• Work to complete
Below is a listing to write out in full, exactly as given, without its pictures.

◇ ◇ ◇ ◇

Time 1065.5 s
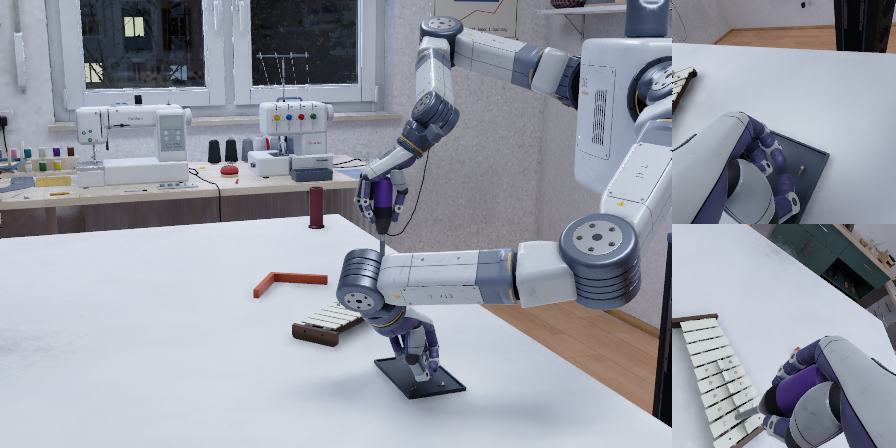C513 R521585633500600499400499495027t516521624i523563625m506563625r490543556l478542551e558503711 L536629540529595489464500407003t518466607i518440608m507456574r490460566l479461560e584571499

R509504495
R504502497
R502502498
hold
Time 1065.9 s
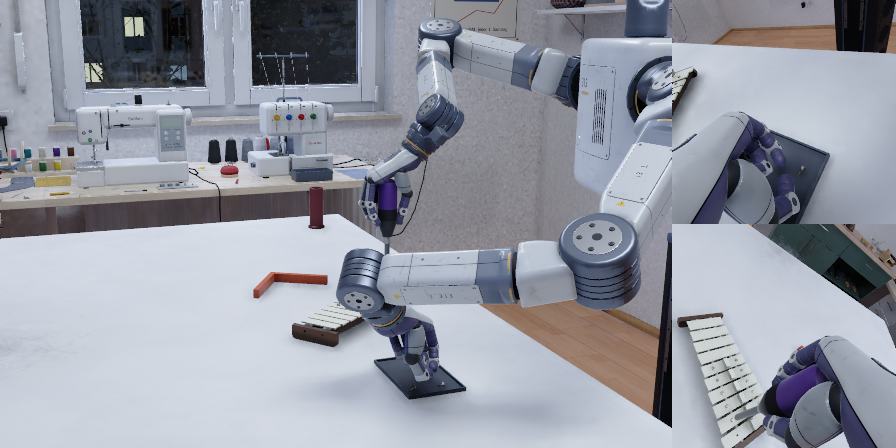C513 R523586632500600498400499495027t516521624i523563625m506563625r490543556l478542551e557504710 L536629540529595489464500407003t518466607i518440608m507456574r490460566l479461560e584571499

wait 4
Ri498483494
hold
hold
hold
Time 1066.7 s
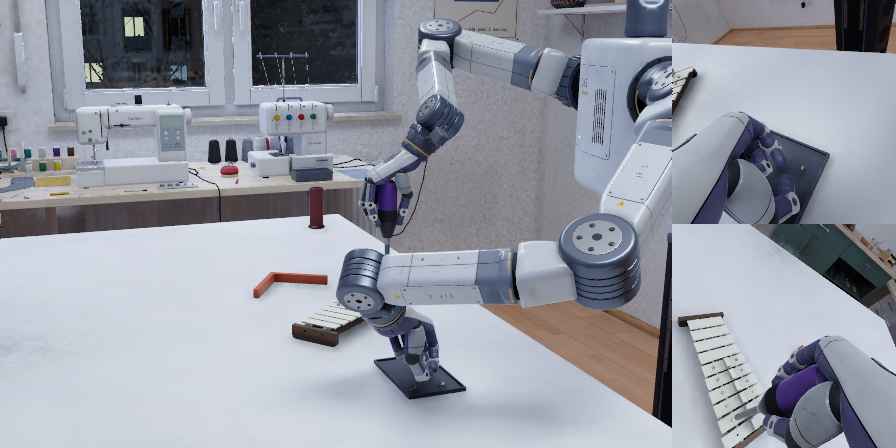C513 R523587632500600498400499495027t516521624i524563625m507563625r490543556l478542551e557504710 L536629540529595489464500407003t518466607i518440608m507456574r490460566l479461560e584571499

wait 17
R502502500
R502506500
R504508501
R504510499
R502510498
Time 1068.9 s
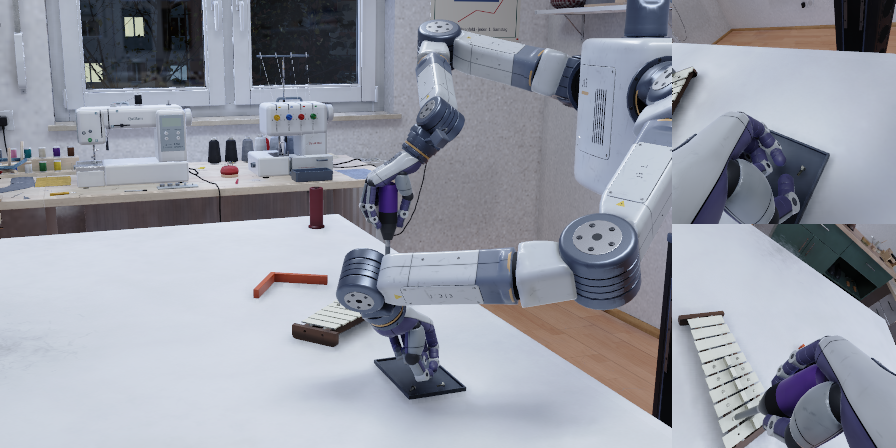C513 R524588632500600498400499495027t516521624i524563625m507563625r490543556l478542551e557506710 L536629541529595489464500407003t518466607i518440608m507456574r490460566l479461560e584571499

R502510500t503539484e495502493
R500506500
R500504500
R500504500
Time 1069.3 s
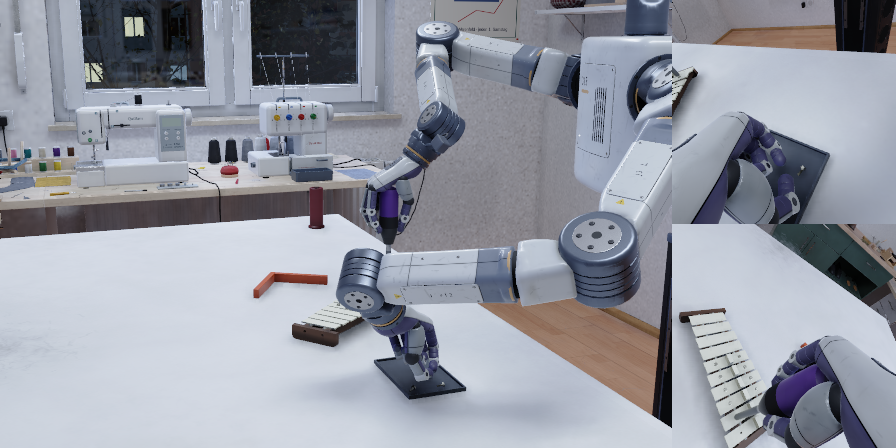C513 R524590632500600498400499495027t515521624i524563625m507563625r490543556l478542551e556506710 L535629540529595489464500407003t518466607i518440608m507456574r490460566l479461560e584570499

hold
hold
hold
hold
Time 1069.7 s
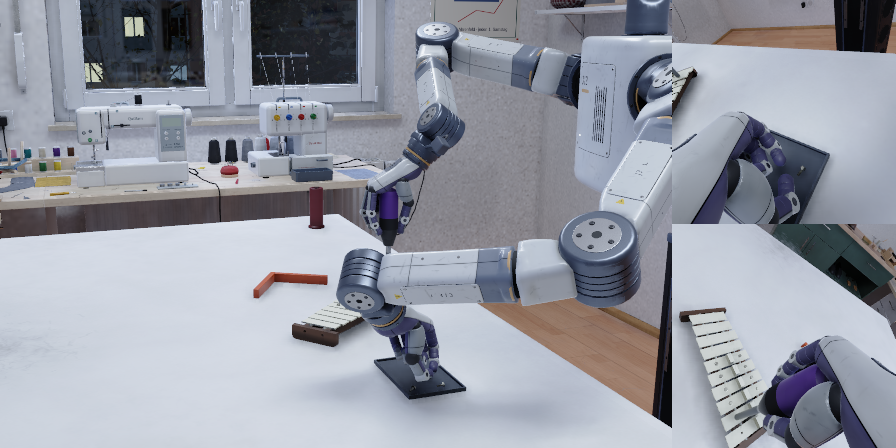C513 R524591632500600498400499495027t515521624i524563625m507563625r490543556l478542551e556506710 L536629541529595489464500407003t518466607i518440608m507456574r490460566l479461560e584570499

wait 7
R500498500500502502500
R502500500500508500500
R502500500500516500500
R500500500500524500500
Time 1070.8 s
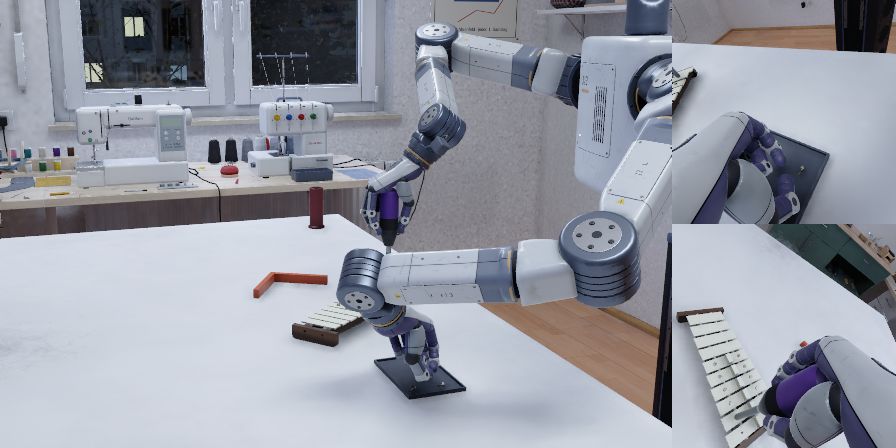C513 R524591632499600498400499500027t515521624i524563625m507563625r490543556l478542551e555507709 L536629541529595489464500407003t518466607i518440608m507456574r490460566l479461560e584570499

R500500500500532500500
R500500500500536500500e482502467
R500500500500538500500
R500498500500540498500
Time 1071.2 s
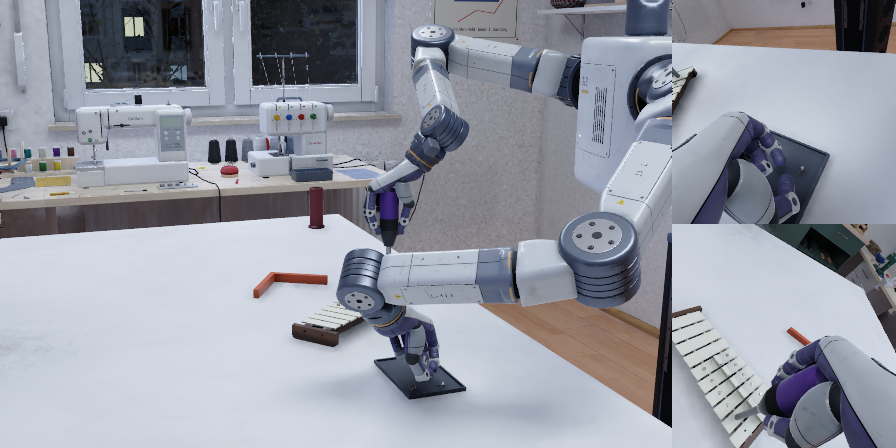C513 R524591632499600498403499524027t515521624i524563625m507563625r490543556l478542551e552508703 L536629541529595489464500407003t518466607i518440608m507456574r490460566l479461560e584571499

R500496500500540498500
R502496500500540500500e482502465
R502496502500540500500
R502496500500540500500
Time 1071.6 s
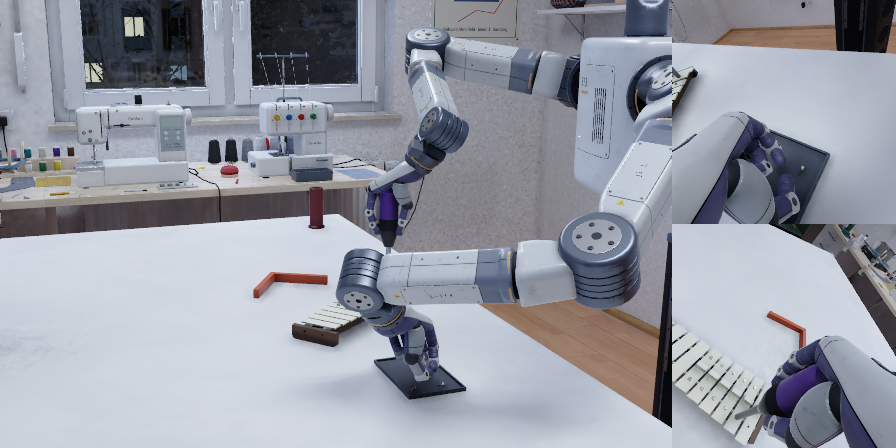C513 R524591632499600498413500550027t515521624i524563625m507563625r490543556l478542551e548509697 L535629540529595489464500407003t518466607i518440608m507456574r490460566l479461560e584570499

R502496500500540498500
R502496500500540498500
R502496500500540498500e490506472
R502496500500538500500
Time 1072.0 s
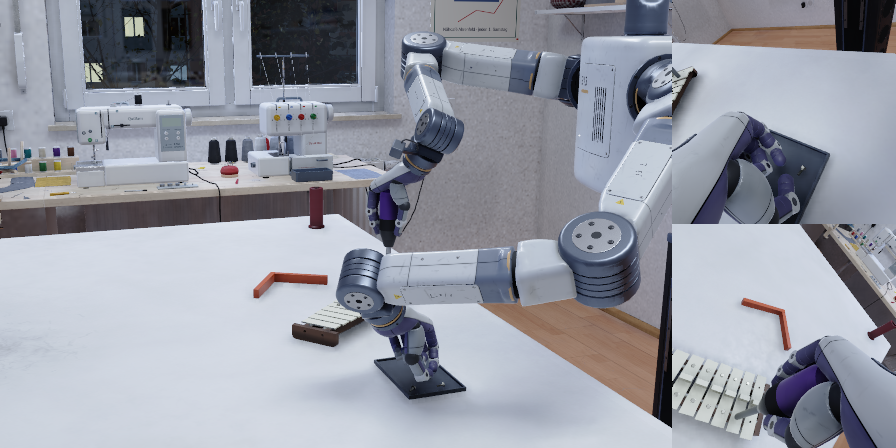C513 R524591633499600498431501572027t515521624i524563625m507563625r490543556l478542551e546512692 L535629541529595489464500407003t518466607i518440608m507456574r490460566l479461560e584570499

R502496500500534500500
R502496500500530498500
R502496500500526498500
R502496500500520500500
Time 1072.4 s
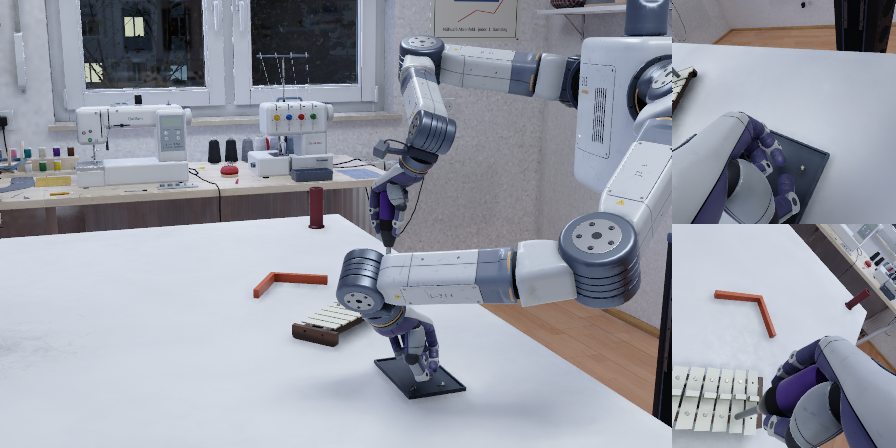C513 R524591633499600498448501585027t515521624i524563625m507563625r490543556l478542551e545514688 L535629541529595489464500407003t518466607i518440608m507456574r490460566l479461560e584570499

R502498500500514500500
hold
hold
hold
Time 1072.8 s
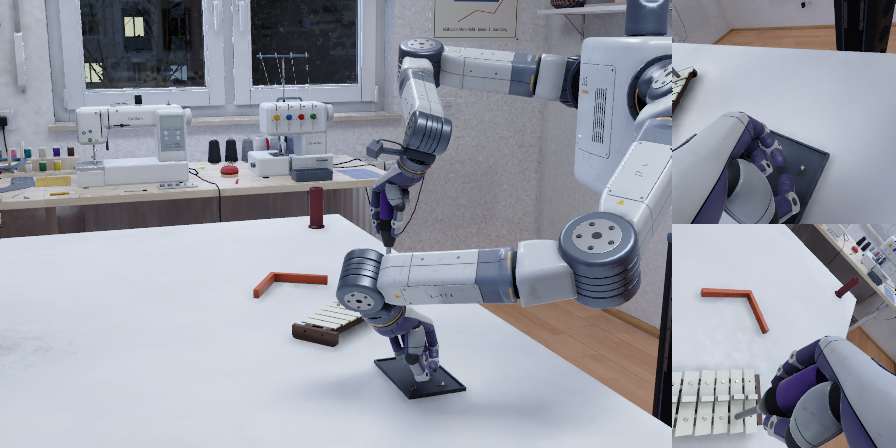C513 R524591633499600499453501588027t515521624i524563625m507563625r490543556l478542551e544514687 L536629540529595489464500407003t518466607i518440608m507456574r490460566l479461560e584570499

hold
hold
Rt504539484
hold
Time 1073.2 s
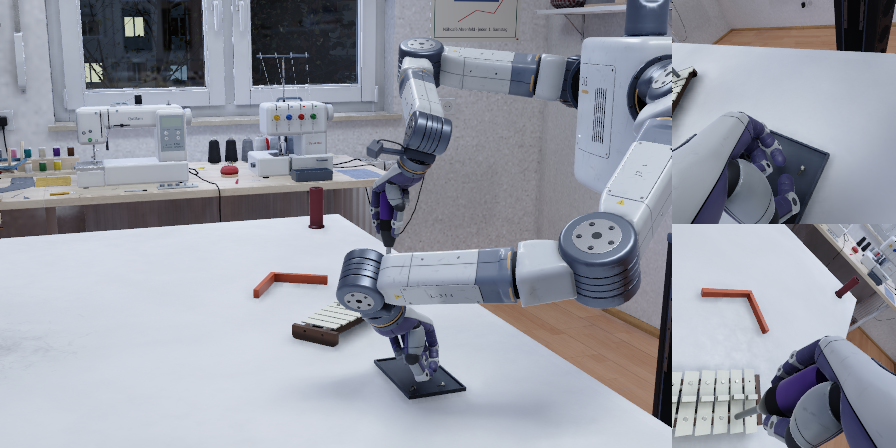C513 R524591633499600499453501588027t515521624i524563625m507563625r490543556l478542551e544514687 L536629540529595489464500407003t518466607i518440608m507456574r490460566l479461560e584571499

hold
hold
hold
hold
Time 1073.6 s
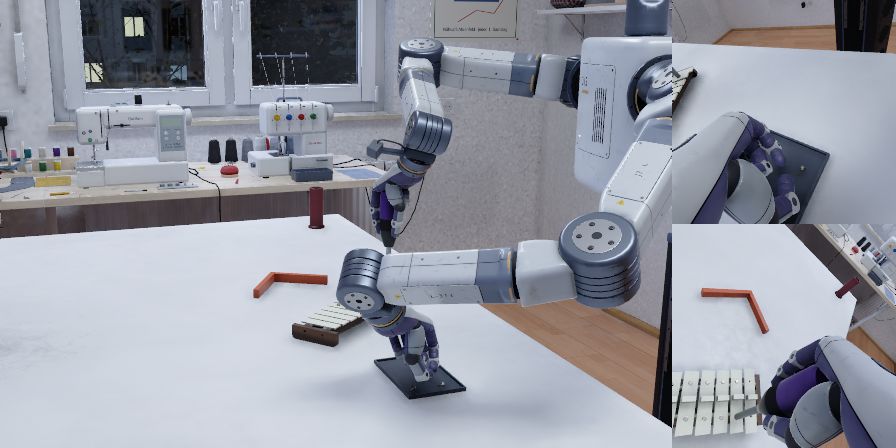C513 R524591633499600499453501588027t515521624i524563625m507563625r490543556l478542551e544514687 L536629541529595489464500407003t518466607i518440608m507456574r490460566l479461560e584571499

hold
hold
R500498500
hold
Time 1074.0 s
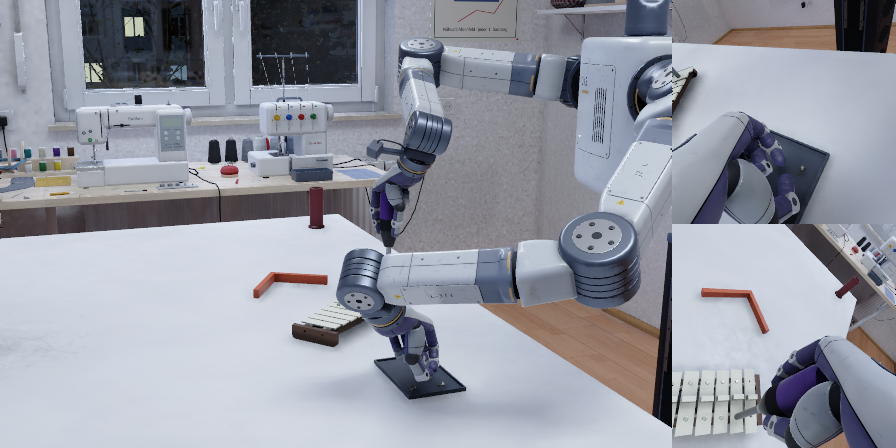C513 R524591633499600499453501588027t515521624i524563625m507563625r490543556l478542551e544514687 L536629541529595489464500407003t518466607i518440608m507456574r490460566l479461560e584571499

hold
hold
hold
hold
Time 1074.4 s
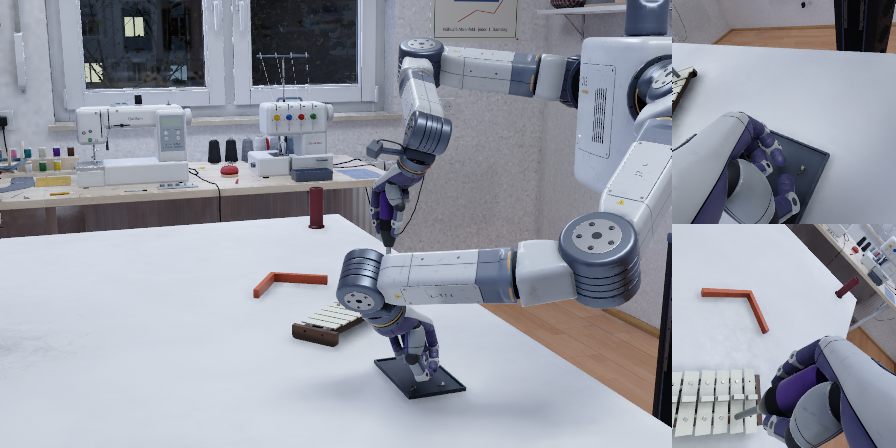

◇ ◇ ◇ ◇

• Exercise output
Time 1065.5 s
C513 R521585633500600499400499495027t516521624i523563625m506563625r490543556l478542551e558503711 L536629540529595489464500407003t518466607i518440608m507456574r490460566l479461560e584571499

R509504495
R504502497
R502502498
hold
Time 1065.9 s
C513 R523586632500600498400499495027t516521624i523563625m506563625r490543556l478542551e557504710 L536629540529595489464500407003t518466607i518440608m507456574r490460566l479461560e584571499

wait 4
Ri498483494
hold
hold
hold
Time 1066.7 s
C513 R523587632500600498400499495027t516521624i524563625m507563625r490543556l478542551e557504710 L536629540529595489464500407003t518466607i518440608m507456574r490460566l479461560e584571499

wait 17
R502502500
R502506500
R504508501
R504510499
R502510498
Time 1068.9 s
C513 R524588632500600498400499495027t516521624i524563625m507563625r490543556l478542551e557506710 L536629541529595489464500407003t518466607i518440608m507456574r490460566l479461560e584571499

R502510500t503539484e495502493
R500506500
R500504500
R500504500
Time 1069.3 s
C513 R524590632500600498400499495027t515521624i524563625m507563625r490543556l478542551e556506710 L535629540529595489464500407003t518466607i518440608m507456574r490460566l479461560e584570499

hold
hold
hold
hold
Time 1069.7 s
C513 R524591632500600498400499495027t515521624i524563625m507563625r490543556l478542551e556506710 L536629541529595489464500407003t518466607i518440608m507456574r490460566l479461560e584570499

wait 7
R500498500500502502500
R502500500500508500500
R502500500500516500500
R500500500500524500500
Time 1070.8 s
C513 R524591632499600498400499500027t515521624i524563625m507563625r490543556l478542551e555507709 L536629541529595489464500407003t518466607i518440608m507456574r490460566l479461560e584570499

R500500500500532500500
R500500500500536500500e482502467
R500500500500538500500
R500498500500540498500
Time 1071.2 s
C513 R524591632499600498403499524027t515521624i524563625m507563625r490543556l478542551e552508703 L536629541529595489464500407003t518466607i518440608m507456574r490460566l479461560e584571499

R500496500500540498500
R502496500500540500500e482502465
R502496502500540500500
R502496500500540500500
Time 1071.6 s
C513 R524591632499600498413500550027t515521624i524563625m507563625r490543556l478542551e548509697 L535629540529595489464500407003t518466607i518440608m507456574r490460566l479461560e584570499

R502496500500540498500
R502496500500540498500
R502496500500540498500e490506472
R502496500500538500500
Time 1072.0 s
C513 R524591633499600498431501572027t515521624i524563625m507563625r490543556l478542551e546512692 L535629541529595489464500407003t518466607i518440608m507456574r490460566l479461560e584570499

R502496500500534500500
R502496500500530498500
R502496500500526498500
R502496500500520500500
Time 1072.4 s
C513 R524591633499600498448501585027t515521624i524563625m507563625r490543556l478542551e545514688 L535629541529595489464500407003t518466607i518440608m507456574r490460566l479461560e584570499

R502498500500514500500
hold
hold
hold
Time 1072.8 s
C513 R524591633499600499453501588027t515521624i524563625m507563625r490543556l478542551e544514687 L536629540529595489464500407003t518466607i518440608m507456574r490460566l479461560e584570499

hold
hold
Rt504539484
hold
Time 1073.2 s
C513 R524591633499600499453501588027t515521624i524563625m507563625r490543556l478542551e544514687 L536629540529595489464500407003t518466607i518440608m507456574r490460566l479461560e584571499

hold
hold
hold
hold
Time 1073.6 s
C513 R524591633499600499453501588027t515521624i524563625m507563625r490543556l478542551e544514687 L536629541529595489464500407003t518466607i518440608m507456574r490460566l479461560e584571499

hold
hold
R500498500
hold
Time 1074.0 s
C513 R524591633499600499453501588027t515521624i524563625m507563625r490543556l478542551e544514687 L536629541529595489464500407003t518466607i518440608m507456574r490460566l479461560e584571499

hold
hold
hold
hold
Time 1074.4 s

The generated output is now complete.